L’esperienza insegna che sarebbe bastato poco: un invito al ministero, qualche discorso interlocutorio che offrisse ai sindacati almeno un alibi. Invece il ministro dei Trasporti, Alessandro Bianchi, è stato molto netto nel negare un incontro ai sindacati; e questi non hanno avuto nessun appiglio per poter sospendere lo sciopero proclamato per venerdì 19. Sarà uno sciopero molto dannoso, a oltranza e senza servizi minimi garantiti. Si è creato uno stallo: il governo sembra non aver più spazio politico per intervenire, i sindacati non possono fare una retromarcia unilaterale. Ne faranno le spese, ancora una volta, i passeggeri e la compagnia: quest’ultima danneggiata proprio nel momento più delicato della transizione verso i privati. Il titolo a Piazza Affari ha chiuso in calo del 2,32% a 1,051 euro.

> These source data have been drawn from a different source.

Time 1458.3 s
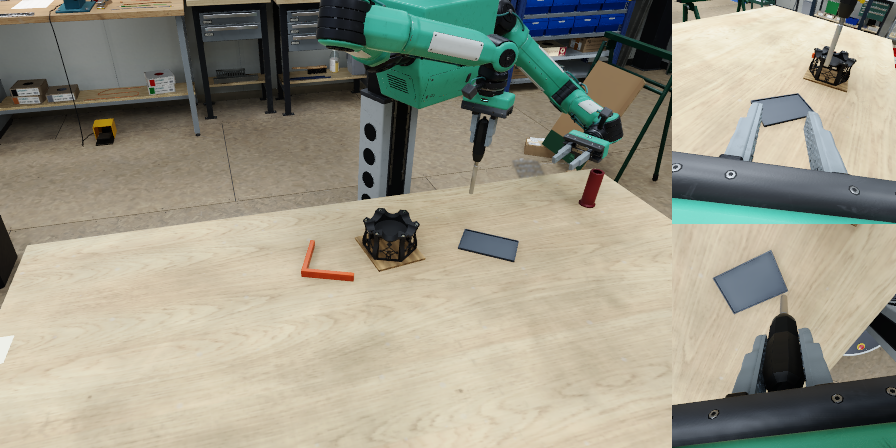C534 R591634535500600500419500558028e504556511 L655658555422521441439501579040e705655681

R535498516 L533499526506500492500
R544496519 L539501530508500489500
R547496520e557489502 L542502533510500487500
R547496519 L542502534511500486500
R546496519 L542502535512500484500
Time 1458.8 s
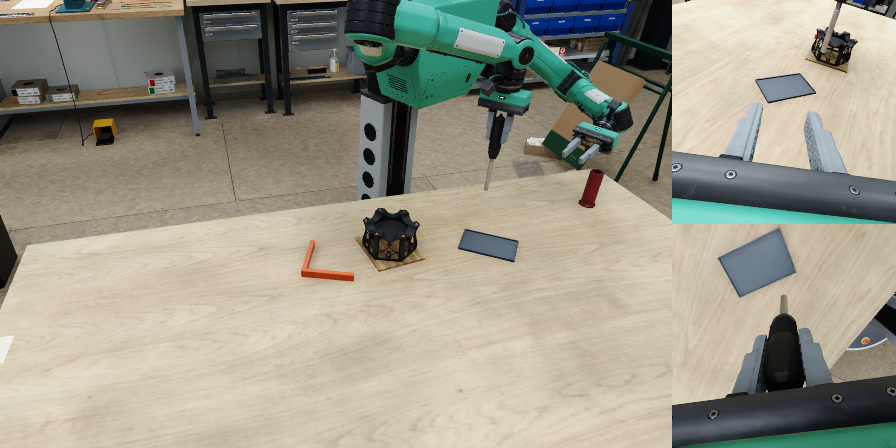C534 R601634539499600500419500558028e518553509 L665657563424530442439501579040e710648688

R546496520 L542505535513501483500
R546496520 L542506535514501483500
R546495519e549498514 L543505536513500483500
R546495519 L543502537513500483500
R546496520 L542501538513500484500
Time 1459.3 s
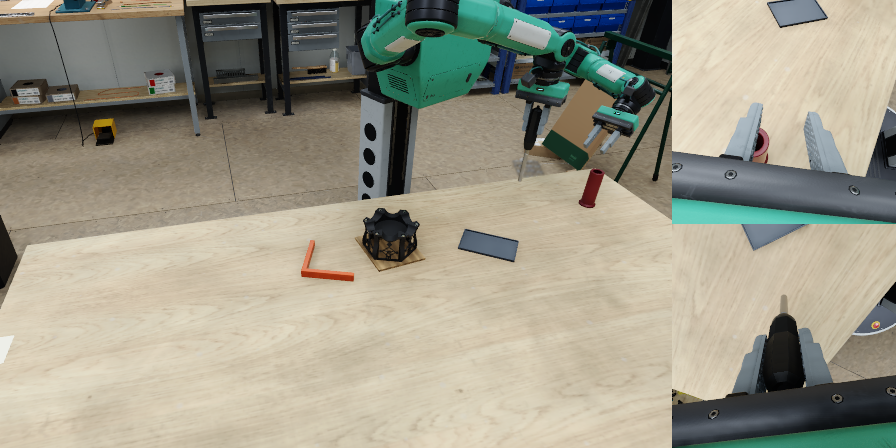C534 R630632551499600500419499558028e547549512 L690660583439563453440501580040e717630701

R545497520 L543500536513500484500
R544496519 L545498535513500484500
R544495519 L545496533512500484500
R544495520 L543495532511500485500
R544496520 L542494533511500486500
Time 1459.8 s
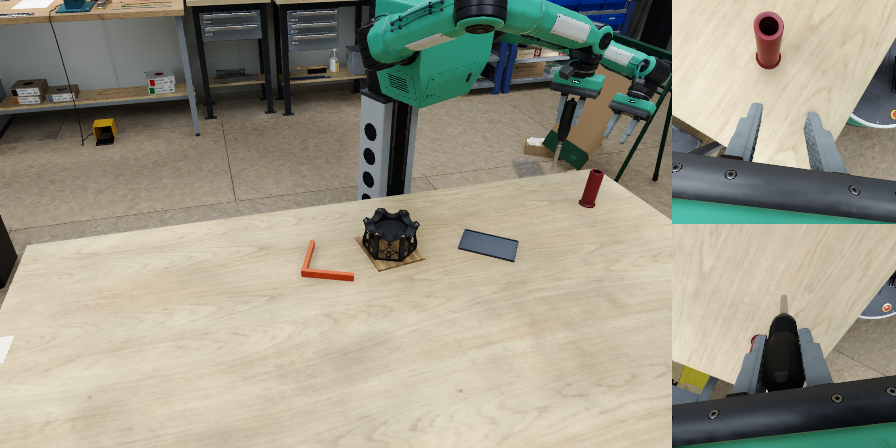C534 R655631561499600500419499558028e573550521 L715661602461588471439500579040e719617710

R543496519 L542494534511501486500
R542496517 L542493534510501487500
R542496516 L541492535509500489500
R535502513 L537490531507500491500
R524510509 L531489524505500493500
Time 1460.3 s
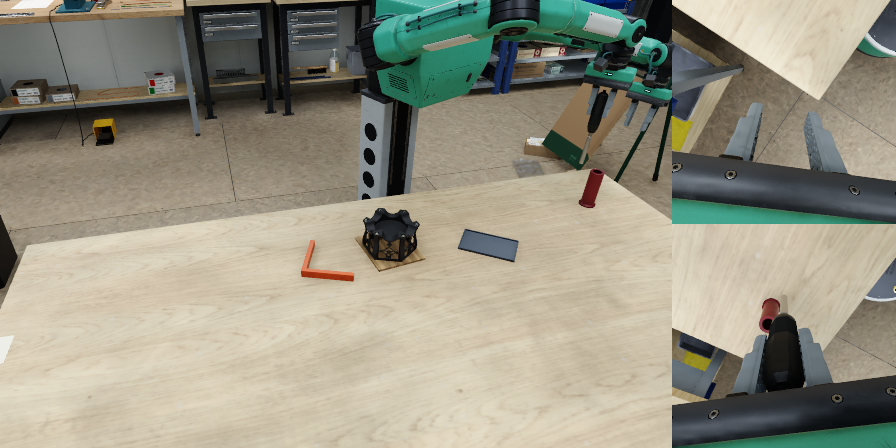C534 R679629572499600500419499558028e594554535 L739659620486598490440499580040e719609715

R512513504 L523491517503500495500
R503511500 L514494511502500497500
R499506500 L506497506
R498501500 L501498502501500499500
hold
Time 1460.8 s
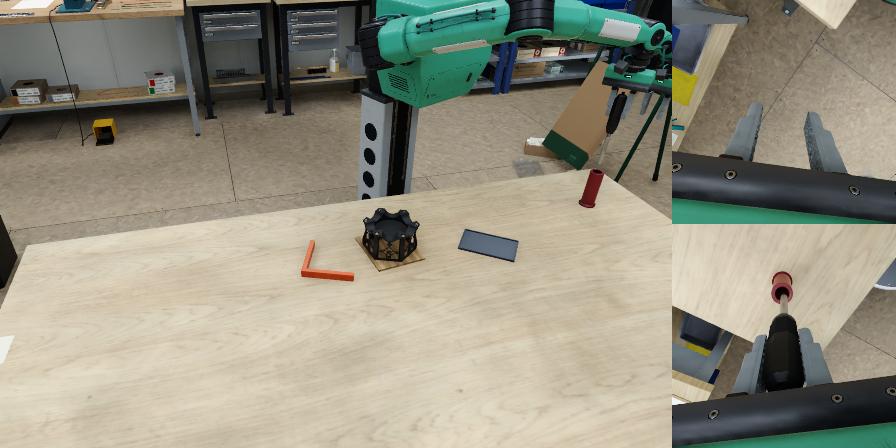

Ieri mattina una novità nel dibattito sulla privatizzazione l’ha lanciata Andrea Riello, presidente della Confindustria del Veneto: «Penso che gli industriali del Nord Est, attraverso le loro associazioni, debbano fare una riflessione se Alitalia può essere un’opportunità o no: e secondo me è una grande opportunità. Chiunque la pensi come me, sa dove trovarmi» ha detto Riello. A molti è sembrata una chiamata a raccolta di uomini e capitali, ma poi nel corso della giornata - al di là delle congetture - si è capito che si trattava soprattutto di un auspicio. Dal gruppo più importante del Nord Est, Benetton, è venuto un «no comment» su un’ipotetica cordata, con un richiamo alle recenti prese di distanza dalla vicenda Alitalia. Si è manifestamente chiamato fuori, invece, Paolo Sinigaglia, presidente di Alpi Eagles, che oggi intende concentrarsi sulla sua compagnia (quando nel 2001 aveva invece enfaticamente dichiarato interesse alla privatizzazione).
Venerdì prossimo, mentre sarà in corso lo sciopero e forse anche un sit-in davanti Palazzo Chigi, è previsto il consiglio di amministrazione della compagnia per affrontare questioni relative al piano industriale e ai conti. Il cda è ridotto ormai al minimo, tre persone soltanto, il presidente e ad Giancarlo Cimoli, il numero uno di Air France, Jean Cyril Spinetta, e il rappresentante del Tesoro, Giovanni Sabatini. Di ieri la comunicazione che si è dimesso Gabriele Checchia, che come ambasciatore in Libano non può dedicarsi all’incarico; qualche tempo fa si era dimesso anche il quinto consigliere, Roberto Ulissi, e non era stato sostituito.
Al termine di un’assemblea, ieri Filt Cgil, Fit Cisl, Ugl, Sdl (ex Sult) e Unione piloti hanno dunque confermato lo sciopero «fuori dalle regole» (e giudicato illecito dal garante). I sindacati chiedevano un incontro al governo «per comprendere quale indirizzo l’esecutivo intenda dare al processo di privatizzazione». Ma il fronte della protesta è fortemente diviso: né l’Anpac (piloti) né la Uil hanno mai aderito all’iniziativa, mentre nei giorni scorsi l’Unione piloti aveva sollecitato un rinvio dell’astensione dal lavoro.